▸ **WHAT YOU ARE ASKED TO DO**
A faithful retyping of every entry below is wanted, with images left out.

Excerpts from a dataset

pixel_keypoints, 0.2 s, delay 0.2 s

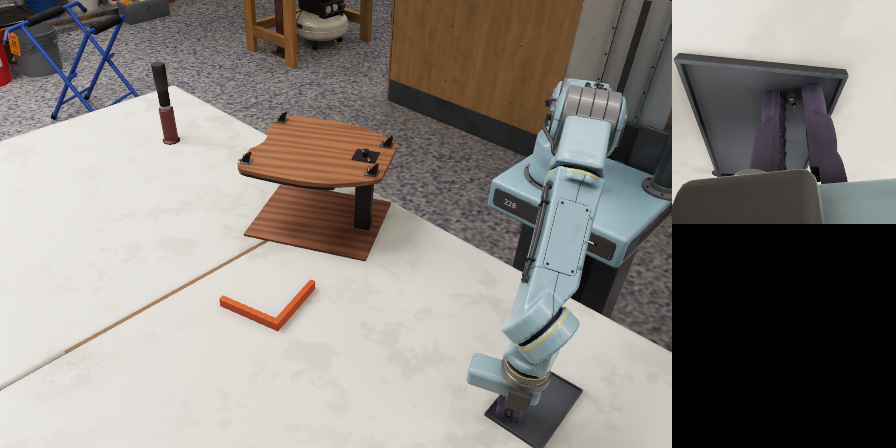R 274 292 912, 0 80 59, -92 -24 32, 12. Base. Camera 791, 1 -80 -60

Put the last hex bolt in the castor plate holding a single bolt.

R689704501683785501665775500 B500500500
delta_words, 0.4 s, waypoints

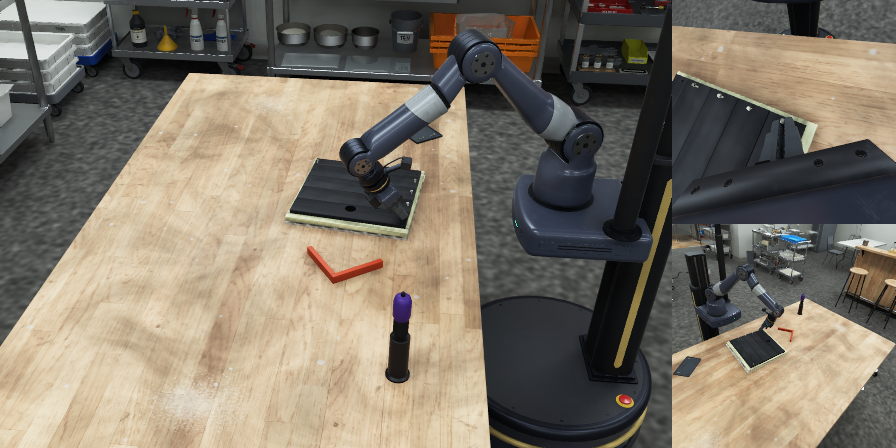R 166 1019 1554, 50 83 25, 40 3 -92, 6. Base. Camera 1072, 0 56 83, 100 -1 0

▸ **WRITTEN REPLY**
pixel_keypoints, 0.2 s, delay 0.2 s

R 274 292 912, 0 80 59, -92 -24 32, 12. Base. Camera 791, 1 -80 -60

Put the last hex bolt in the castor plate holding a single bolt.

R689704501683785501665775500 B500500500
delta_words, 0.4 s, waypoints

R 166 1019 1554, 50 83 25, 40 3 -92, 6. Base. Camera 1072, 0 56 83, 100 -1 0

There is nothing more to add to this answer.